Rééducation des cervicalgies

 

par Thierry Allamargot*

Kinésithérapeute, Cimade, Paris.

Les cervicalgies sont les douleurs de la colonne vertébrale (rachis) du cou. Le rachis cervical est une région très sollicitée car elle a une double fonction statique et dynamique.

La cervicalgie est un symptôme lié à une pathologie dégénérative (arthrose par exemple), traumatique ou à des troubles statiques ou fonctionnels.

Son traitement sera tout d'abord médical dans la phase hyperalgique; la kinésithérapie intervenant véritablement après diminution des douleurs aiguës.

I. La prise en charge sera personnalisée

Elle s'effectuera après un bilan complet, plus particulièrement orienté dans trois directions.

1. L'étude de la posture

Tout d'abord cervicale:

- Existe-t-il une hyperlordose ou un effacement de la lordose normale?
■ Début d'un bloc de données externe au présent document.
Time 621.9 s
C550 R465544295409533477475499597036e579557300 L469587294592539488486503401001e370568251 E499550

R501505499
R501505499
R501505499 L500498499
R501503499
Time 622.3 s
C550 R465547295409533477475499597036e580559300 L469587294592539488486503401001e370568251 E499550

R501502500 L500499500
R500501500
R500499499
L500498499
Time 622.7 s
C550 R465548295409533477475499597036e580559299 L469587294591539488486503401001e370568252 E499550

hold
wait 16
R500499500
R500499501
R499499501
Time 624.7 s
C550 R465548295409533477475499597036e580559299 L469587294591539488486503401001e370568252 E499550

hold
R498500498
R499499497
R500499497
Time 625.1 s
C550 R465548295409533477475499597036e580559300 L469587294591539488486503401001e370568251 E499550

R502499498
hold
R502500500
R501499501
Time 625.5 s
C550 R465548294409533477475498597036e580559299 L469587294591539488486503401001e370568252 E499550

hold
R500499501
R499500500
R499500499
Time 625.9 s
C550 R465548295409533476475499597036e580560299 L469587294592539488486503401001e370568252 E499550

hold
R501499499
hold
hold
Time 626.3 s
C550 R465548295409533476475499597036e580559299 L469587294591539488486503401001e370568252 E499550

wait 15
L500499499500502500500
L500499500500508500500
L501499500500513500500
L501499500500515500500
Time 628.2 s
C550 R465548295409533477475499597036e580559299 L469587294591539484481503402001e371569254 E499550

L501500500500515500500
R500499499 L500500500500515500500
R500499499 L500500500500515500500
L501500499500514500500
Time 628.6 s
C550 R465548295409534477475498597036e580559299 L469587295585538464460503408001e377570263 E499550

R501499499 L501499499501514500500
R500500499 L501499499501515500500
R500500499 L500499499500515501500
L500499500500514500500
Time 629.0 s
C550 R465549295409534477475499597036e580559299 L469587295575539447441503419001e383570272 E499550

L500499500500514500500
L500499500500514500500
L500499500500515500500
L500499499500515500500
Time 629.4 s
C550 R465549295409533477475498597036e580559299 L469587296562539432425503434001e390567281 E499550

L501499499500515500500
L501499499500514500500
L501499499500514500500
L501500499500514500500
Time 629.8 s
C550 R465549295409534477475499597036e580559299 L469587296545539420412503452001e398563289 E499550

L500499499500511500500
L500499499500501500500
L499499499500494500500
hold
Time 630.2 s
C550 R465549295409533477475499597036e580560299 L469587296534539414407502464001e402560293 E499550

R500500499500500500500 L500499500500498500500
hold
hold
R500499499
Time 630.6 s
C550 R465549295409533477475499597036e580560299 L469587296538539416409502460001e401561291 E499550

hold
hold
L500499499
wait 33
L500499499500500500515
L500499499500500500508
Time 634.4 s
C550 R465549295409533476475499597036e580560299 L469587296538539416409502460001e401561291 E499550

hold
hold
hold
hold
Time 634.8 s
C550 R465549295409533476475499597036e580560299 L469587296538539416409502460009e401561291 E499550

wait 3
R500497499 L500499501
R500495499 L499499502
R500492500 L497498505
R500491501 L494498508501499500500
- Y a-t-il une inclinaison antérieure ou latérale de la tête ou une élévation de la ceinture scapulaire (épaule) ?

- S'agit-il de la position habituelle ou bien d'une attitude antalgique ?

Mais également globale:

Existe-t-il une inégalité de longueur des membres inférieurs responsables d'une bascule du bassin ou une anomalie rachidienne (scoliose, hypercyphose dorsale) entraînant des réactions de compensation sus-jacentes ?

2. L'étude des signes locaux

La palpation de toute la région cervicoscapulaire cherche à localiser les contractures musculaires (trapèzes, angulaires, rhomboïdes) et les points douloureux ligamentaires (interépineux).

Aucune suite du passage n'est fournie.